PTC (Auxiliary) Heater for Quicker Heating in Winter

[piggoy]

My bad. I understand. The hot exhaust gases heat the coolant via the EGR cooler, so in theory the newer BLT engine should warm up quicker than the older ASZ. My vRS (BLT engine) already has the EGR cooler fitted and it still takes fecking ages to warm up on a cold icy morning. I'm hoping to discover a real benefit of retrofitting the PTC heater. Hopefully the windows will de-ice and de-mist within a minute. Once I've worked everything out and fitted successfully I'll post a proper guide.

[Breezy_Pete]

[snip] When originally fitted it will only draw what the alternator is able to supply after supplying all the other bits....[/snip]

I'm not sure that's true (but happy to be educated if there's something I'm missing). 

The wiring diagram I linked to above suggests that the three heater elements within the PTC heater are either on or off, as dictated by their relays, via ECU control. As far as I can see, there is no mechanism of giving them more or less current, just all or nothing, on or off.  What is available to give when switched on depends on the battery and its state of charge.

Sure, in the factory install the ECU knows the battery voltage, and so can inhibit the heater if it decides that's a good idea, but that is what piggoy's voltage-sensing comparator circuit is doing too (if it works as intended). As I understand it, if current draw from the battery exceeds current supply from the alternator, the battery terminal voltage drops in proportion, due to its internal resistance. This is why battery terminal voltage droops significantly when cranking from a cold start.  Starter current is huge, alternator is doing nothing or next to nothing, so lots of volt drop occurs across the battery's internal resistance, leaving less to appear across the terminals and starter motor.

[Phil-E]

Ah. I'm thinking of the other heater aren't I.

 

There are two. One that is controlled through relays by the ECU and another that is just wired with a + and - then wires into the CAN system. The car then tells it how much power it can draw.

 

Phil

[piggoy]

I measured the resistance to GND of each of the three heater elements using an calibrated resistance meter, taking into consideration probe contact resistance -

 

White wire - 0.7Ohm

Black wire - 0.7Ohm

Red wire - 0.5Ohm

 

I am presuming this is the cold resistance which can only increase as the temperature of the elements climb. Therefore maximum transient current on startup (@14.5 volts) -> IMax = (14.5 / 0.7) + (14.5 / 0.7) + (14.5 / 0.5) = 70.4A

 

I intend to test this theory with a 200A current source at my workplace, when I have access to it.

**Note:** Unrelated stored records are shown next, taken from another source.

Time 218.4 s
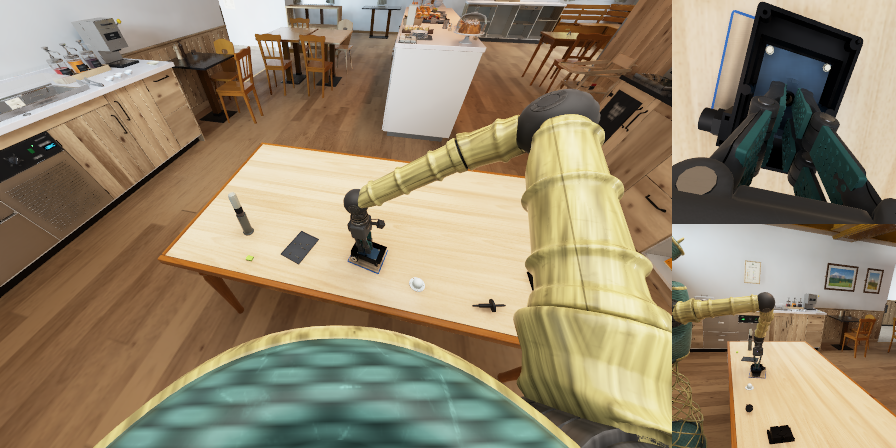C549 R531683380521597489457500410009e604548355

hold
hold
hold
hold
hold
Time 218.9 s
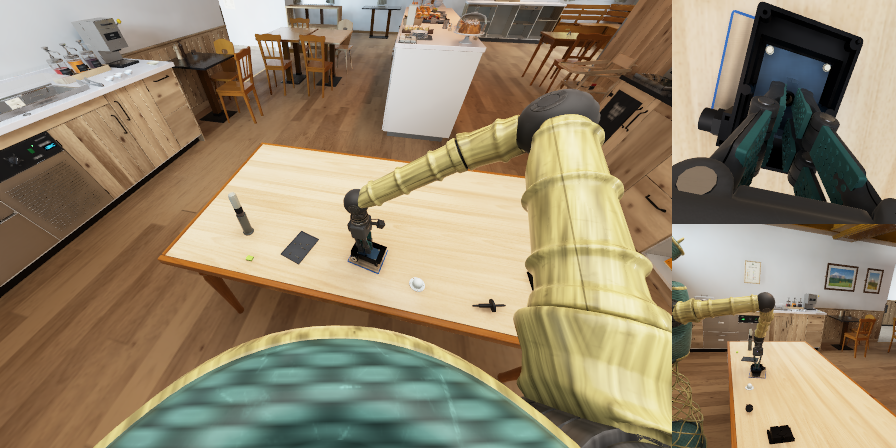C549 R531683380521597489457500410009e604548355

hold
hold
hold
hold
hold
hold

Edited 11 November, 2014 by piggoy

[BO60BYS]

Problem solved

[Breezy_Pete]

Those resistance numbers sound broadly consistent with dieselV6's stated 80A max current.  Will be interesting to see how fast and how much this drops off as they heat up (in a draught/fan ventilated). 

The red wire goes to the element that is used on its own fed by  the 'low heating capacity' relay, rather than the two other elements which are in parallel fed by the 'high heating capacity' relay, in the factory set-up, so not surprised that it may be slightly different to the other two elements. 

 

On the other hand, It may just be measurement issues with the low resistances involved. As you've found, probe wire/contact resistances become (relatively) very significant at these low resistances.

 

I've got a server PSU that'll chuck out over 100A at 12V if it should be useful at any stage of bench testing.

[piggoy]

I think I might order ones of these bad boys -

http://www.ebay.co.uk/itm/310248391691?_trksid=p2060778.m1438.l2649&ssPageName=STRK%3AMEBIDX%3AIT

 

Quite expensive at £20 but it's the only 100A relay I can find that has stud contacts - quite necessary for the large ring crimps that'll be required for the 2AWG or 4AWG supply cable. Multiple smaller relays don't work out any cheaper.

 

Thanks for the offer of the PSU. I'll let you know if I can't sort one out at my end :-)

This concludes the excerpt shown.